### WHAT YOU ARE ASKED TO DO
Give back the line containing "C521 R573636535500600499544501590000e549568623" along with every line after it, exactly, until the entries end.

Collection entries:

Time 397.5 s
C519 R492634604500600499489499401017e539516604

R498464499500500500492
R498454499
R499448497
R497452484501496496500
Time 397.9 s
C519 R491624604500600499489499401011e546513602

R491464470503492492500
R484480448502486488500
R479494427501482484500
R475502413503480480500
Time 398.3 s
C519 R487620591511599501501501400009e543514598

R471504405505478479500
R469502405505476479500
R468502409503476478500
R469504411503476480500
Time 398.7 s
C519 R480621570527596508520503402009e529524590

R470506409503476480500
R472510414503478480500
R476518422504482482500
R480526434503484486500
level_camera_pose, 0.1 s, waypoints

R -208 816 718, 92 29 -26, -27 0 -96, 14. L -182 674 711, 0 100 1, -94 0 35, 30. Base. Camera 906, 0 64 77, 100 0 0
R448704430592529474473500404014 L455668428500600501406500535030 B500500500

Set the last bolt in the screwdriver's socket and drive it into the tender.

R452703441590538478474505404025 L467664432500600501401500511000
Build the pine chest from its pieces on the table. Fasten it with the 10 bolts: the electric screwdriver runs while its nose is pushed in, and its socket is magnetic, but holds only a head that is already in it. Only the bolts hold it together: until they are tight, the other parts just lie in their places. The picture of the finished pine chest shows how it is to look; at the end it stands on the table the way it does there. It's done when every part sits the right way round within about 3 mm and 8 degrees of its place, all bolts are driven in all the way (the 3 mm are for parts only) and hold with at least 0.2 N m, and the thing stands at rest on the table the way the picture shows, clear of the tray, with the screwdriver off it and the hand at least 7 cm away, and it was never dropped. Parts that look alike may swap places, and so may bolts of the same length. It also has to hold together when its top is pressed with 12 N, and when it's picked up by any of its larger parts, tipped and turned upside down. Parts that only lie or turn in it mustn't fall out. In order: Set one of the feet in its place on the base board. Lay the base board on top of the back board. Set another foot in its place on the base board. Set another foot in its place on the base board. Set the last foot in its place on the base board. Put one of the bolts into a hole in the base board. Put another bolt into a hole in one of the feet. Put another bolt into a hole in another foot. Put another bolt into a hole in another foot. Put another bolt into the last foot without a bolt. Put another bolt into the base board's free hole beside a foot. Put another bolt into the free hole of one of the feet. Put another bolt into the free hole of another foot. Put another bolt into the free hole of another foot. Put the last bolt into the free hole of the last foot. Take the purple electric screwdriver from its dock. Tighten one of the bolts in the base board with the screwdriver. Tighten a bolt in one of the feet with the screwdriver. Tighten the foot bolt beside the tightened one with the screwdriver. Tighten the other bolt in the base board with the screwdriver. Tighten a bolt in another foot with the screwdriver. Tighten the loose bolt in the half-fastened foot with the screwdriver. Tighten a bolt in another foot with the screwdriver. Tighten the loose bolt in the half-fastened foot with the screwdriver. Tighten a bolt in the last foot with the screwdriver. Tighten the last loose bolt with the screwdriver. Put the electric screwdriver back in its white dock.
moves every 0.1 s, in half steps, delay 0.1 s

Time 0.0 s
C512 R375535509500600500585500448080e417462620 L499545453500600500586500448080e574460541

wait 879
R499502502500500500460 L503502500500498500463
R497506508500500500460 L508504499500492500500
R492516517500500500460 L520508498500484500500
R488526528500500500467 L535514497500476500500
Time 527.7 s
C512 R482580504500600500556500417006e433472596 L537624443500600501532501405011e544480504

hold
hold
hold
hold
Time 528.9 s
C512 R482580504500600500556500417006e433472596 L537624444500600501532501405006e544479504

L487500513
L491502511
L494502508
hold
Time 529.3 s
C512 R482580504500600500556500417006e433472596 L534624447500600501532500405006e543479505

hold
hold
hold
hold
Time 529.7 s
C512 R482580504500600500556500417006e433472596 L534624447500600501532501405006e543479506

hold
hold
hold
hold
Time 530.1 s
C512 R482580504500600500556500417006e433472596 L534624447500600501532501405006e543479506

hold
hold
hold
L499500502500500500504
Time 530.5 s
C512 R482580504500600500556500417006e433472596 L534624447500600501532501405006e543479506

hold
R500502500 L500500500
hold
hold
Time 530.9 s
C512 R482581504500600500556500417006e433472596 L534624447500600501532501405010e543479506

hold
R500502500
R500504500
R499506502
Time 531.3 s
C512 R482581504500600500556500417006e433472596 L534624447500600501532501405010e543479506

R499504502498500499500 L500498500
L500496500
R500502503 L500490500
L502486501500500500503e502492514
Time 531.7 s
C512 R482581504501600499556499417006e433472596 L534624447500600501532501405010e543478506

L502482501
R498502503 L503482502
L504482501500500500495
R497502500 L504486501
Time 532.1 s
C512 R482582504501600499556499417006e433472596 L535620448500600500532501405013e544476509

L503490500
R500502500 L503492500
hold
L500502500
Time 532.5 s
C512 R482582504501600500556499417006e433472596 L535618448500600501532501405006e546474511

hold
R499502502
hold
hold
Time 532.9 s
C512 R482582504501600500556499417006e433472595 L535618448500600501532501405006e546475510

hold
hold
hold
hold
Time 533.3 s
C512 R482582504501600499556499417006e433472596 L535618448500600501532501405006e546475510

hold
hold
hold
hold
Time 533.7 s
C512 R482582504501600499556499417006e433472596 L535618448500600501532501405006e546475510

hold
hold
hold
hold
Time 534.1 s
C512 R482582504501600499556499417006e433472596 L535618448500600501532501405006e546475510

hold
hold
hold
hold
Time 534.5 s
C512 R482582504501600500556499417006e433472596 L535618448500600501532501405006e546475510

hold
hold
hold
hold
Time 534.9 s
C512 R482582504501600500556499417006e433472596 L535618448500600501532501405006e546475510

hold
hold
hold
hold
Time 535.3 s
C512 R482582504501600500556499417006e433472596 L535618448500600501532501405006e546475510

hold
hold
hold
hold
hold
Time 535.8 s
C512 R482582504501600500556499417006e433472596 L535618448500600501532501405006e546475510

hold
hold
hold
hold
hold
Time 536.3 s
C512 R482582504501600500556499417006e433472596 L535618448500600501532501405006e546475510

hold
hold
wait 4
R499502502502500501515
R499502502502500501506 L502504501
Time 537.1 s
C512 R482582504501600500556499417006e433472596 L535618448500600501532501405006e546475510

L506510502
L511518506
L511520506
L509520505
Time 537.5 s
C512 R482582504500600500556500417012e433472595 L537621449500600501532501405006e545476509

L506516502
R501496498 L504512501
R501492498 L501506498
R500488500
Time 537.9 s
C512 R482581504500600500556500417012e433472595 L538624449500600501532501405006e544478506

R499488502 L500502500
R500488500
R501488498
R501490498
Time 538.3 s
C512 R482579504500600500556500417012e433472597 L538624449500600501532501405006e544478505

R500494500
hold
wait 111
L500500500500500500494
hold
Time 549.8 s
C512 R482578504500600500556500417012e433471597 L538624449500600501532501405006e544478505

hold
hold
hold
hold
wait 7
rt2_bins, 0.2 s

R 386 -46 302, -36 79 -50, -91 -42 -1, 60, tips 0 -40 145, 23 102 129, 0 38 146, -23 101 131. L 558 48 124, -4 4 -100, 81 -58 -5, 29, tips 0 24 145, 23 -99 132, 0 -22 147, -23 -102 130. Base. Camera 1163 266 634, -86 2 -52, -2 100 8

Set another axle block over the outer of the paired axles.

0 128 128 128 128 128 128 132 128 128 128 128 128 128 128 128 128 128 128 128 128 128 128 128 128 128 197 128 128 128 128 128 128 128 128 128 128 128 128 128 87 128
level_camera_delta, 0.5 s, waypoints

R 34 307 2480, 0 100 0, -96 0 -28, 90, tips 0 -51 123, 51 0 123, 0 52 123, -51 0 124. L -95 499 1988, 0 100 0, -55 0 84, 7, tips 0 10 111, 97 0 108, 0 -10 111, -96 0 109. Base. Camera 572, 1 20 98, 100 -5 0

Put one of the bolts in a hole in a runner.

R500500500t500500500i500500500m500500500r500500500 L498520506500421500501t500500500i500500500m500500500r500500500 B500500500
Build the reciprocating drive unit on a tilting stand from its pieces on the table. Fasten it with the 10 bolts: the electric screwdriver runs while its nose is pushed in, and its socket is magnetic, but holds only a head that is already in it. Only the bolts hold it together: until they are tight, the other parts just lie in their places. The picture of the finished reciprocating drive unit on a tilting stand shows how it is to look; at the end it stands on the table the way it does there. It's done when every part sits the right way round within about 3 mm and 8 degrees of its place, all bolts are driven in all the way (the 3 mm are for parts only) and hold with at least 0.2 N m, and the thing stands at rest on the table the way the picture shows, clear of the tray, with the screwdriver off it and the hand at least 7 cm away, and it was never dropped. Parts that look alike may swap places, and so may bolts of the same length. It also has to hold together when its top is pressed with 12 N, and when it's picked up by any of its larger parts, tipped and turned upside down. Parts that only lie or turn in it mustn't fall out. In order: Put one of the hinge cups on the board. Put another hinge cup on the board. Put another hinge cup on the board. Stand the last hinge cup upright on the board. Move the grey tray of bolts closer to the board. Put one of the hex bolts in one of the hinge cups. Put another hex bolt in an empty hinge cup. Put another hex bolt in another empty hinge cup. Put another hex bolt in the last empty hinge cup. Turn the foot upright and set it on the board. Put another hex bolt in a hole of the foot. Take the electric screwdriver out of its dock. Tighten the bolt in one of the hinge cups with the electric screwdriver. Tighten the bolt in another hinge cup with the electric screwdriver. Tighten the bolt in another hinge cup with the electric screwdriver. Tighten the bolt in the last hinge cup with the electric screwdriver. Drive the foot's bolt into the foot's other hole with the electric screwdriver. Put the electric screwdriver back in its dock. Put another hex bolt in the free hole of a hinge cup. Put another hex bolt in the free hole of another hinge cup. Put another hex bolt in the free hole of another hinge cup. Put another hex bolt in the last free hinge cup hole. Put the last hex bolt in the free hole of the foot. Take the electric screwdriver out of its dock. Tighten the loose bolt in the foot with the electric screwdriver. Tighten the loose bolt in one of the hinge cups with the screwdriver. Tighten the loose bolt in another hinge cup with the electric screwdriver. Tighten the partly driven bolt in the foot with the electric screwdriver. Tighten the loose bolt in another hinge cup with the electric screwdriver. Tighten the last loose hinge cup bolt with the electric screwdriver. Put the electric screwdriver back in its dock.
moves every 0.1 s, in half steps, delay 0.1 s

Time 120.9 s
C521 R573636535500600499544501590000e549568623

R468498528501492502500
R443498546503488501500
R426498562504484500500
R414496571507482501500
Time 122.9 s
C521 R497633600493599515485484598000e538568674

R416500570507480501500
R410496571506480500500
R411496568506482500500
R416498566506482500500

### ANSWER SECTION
C521 R573636535500600499544501590000e549568623

R468498528501492502500
R443498546503488501500
R426498562504484500500
R414496571507482501500
Time 122.9 s
C521 R497633600493599515485484598000e538568674

R416500570507480501500
R410496571506480500500
R411496568506482500500
R416498566506482500500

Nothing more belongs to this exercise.